How do people use Lensa?
Lensa AI makes it easy and cheap to make these digital portraits, two things that have no doubt contributed to the app's meteoric rise in recent weeks.
Statista says that more than 5 million people have downloaded Lensa AI since November, when the "magic avatar" feature was added.
Usually, a subscription costs about 100 euros per year, but users can get a 7-day free trial. Everyone has to pay an extra 4 euros to use the "magic avatar" feature, which makes 50 fantastic portraits.
Users have to post 10–20 selfies to the app before they can see their portraits. Lensa tells them to take pictures from different angles and with different expressions on their faces to get the best results. It also tells them that the final images may have "inaccuracies or defects."
Some of these problems show up as extra arms and legs or heads that turn in strange ways.
After the app has had about 10 minutes to run the user's photos through its AI model, it spits out different avatars. Then, users can save them to their devices and share them on any social media platform they want.
In a long FAQ, Prisma Labs said that users' photos are deleted from its servers as soon as avatars are made. This is done to protect users' information.
The avatars are kept for "as long as it takes to provide our users with the service," according to Prisma Labs. Each avatar belongs to the user who made it.
Why should artists be afraid of lenses?
As millions of people around the world fell in love with their magical avatars, online artist communities started to feel worried.
Not only did these AI-made portraits take away commissions from digital artists, but some of those artists' works were used to train the AI model that made them, often without their permission.

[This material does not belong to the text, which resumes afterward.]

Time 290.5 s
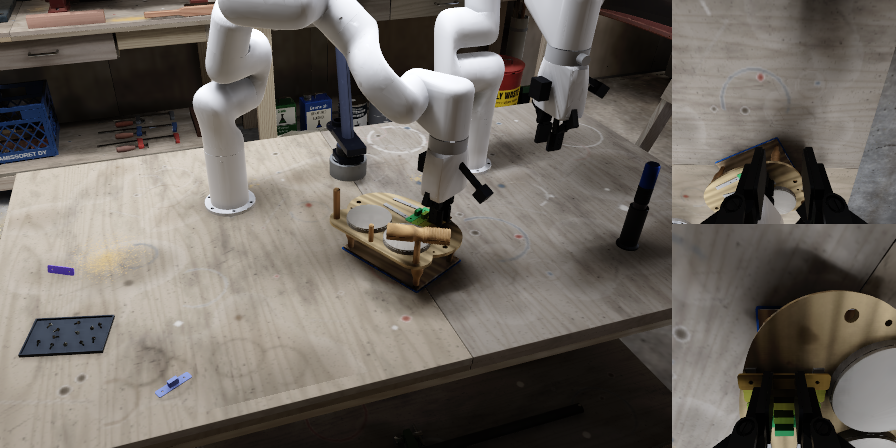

It's true that Lensa trains its AI with a copy of Stable Diffusion, an open-source neural network model. The model uses billions of images from all over the internet, which are put together in a set called LAION-5B.
Stable Diffusion then uses these images to learn how to make new works that, according to Lensa, "aren't copies of any particular artist's work." The copyright law isn't clear about these datasets. On its website, LAION says that the datasets don't break copyright laws because they only list the URLs of images. Instead, they act as indices to the internet.
The CEO of Stability AI, the company that made Stable Diffusion, also defended the AI model and the way it learns from machines. But even if AI art can get past legal problems, it's not clear what the right thing to do is when it comes to these image generators.
Artists talked about how they can regain control of their work in the age of machine learning after Lensa AI's magic avatars went viral.
One of the resources available to them is the search engine haveibeentrained.com.Mat Dryhurst and Holly Herndon, two artists based in Berlin, made it.
It lets artists check to see if their work is in the LAION datasets used to train AI, and if it is, they can choose not to have it there if they want to.
Dryhurst told Euronews Culture in an email that Stability AI and LAION have agreed to honour any request from an artist to opt out.
The European Union's Data Protection Act (GDPR) also lets EU citizens contact LAION directly to ask that their name or a picture of them be taken out of the dataset.
But Dryhurst said that more needs to be said about consent and working together in the art world than just the technical way to opt out.
According to Dryhurst, the recent uproar over artificial intelligence-created art is most likely the result of people's growing resentment over how art has lost value in society over the past century.